When considering your financial provider, Nicholson suggests looking out for banks championing AI-powered fraud detection systems.

“These systems analyse vast amounts of transaction data in real-time, identifying anomalies or suspicious activity that certainly wouldn’t be visible from you glancing at your banking app.

“These patterns also escape traditional rule-based systems. AI learns from your typical spending habits, say your Monday morning coffee run, and can flag transactions that deviate from your usual patterns.

“This may be a large purchase in an unfamiliar location or a sudden uptick in ATM withdrawals. Make sure you receive alerts from these anomalies too.”

Be aware of smart social engineering tricks

Nicholson also urges consumers to be aware of smart social engineering tricks, like criminals using AI to create deepfakes of your loved one’s voice on a call or impersonating your colleagues on work communications.

“These computer-generated videos or messages have progressed rapidly in the last decade, blurring the line between fake and real to a shocking degree. The best way to avoid being scammed with these requests is identity verification, with a code word or on a trusted channel before sending any money,” she said.

Stop, challenge and protect

Paul Maskall, strategic fraud prevention and behavioural lead at UK Finance’s Take Five – To Stop Fraud campaign, thinks it’s important for consumers to “stop, challenge and protect yourself from potentially fraudulent requests for money, and your personal and financial details”.

“Stop. Take a moment to stop and think if the request is genuine. Look out for frequent typos, unexpected friend or message requests and be cautious of anyone who contacts you from out of the blue,” said Maskall.

“Challenge. It’s ok to reject, refuse or ignore any requests for your money or personal information. Only criminals will try to rush and panic you – always contact organisations or people back on details you know to be true.

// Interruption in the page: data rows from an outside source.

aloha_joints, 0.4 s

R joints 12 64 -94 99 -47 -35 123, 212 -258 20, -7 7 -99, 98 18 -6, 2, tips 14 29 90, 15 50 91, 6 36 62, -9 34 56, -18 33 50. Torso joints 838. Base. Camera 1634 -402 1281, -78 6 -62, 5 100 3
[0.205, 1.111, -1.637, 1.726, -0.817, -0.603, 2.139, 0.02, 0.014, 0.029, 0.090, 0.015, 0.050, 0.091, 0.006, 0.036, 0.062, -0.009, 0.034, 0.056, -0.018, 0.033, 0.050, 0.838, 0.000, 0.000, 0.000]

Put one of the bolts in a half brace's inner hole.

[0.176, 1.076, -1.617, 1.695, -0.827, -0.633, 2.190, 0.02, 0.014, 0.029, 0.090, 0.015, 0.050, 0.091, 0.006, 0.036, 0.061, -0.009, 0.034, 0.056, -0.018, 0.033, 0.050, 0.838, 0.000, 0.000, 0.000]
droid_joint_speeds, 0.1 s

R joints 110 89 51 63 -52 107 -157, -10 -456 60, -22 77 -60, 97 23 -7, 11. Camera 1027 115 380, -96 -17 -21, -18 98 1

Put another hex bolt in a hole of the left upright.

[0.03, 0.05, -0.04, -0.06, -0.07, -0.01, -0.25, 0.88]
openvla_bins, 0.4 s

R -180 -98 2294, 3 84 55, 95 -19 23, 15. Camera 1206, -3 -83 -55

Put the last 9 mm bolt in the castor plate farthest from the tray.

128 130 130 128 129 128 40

“Protect. Make sure your login details are always secure and updated regularly. Always use the secure payment options recommended by websites and use a credit card when making purchases over £100 and up to £30,000 as you receive extra protection. Contact your bank immediately if you think you’ve fallen for a scam and report it to Action Fraud.”

Be careful what you share on social media

Social media sites are also a breeding ground for criminals to exploit your personal information.

“Harmless information like your pet’s name, workplace, birthday or holiday plans can be gathered by criminals to piece together a comprehensive overview of your life and use it in these social engineering scams or guess personal passwords,” said Nicholson.

“To protect yourself, make sure to keep this information limited or behind good privacy settings online.”

Get clued up about account takeover fraud

Nicholson also thinks consumers should be mindful of account takeover fraud.

“This is the use of stolen login credentials to gain control of a user’s account, which is another risk, with a cost of over £51.7 million in 2022, according to UK Finance,” said Nicholson.

“Victims often state their compromised account did not have a unique password, making them susceptible to multi-account takeovers. That’s why it’s vital to use unique and strong passwords for all your online accounts, and not to reuse passwords, especially on social media accounts, which are often susceptible to fraud.”

Use digital wallets

Digital wallets such as Apple Pay or Google Pay are a good way of counteracting financial fraud.

“Your payment information is protected with encryption technology so that it cannot be intercepted by hackers or compromised during transactions. The seller does not see your credit card number, only the transaction ID, so it is less likely to be stolen in a data leak,” said Adrianus Warmenhoven, cybersecurity expert at NordVPN.

“When using it for in-person payments on your phone, it usually requires your facial identification too.”

Avoid making payments over the phone

Due to voice cloning, Warmenhoven advises people to avoid making payments over the phone, especially if they are not sure the person you are speaking to is legitimate.

“Cloned voices can sound eerily similar to someone you know, so by insisting on receiving a secure payment link or traceable bank account details, you are more protected,” he said.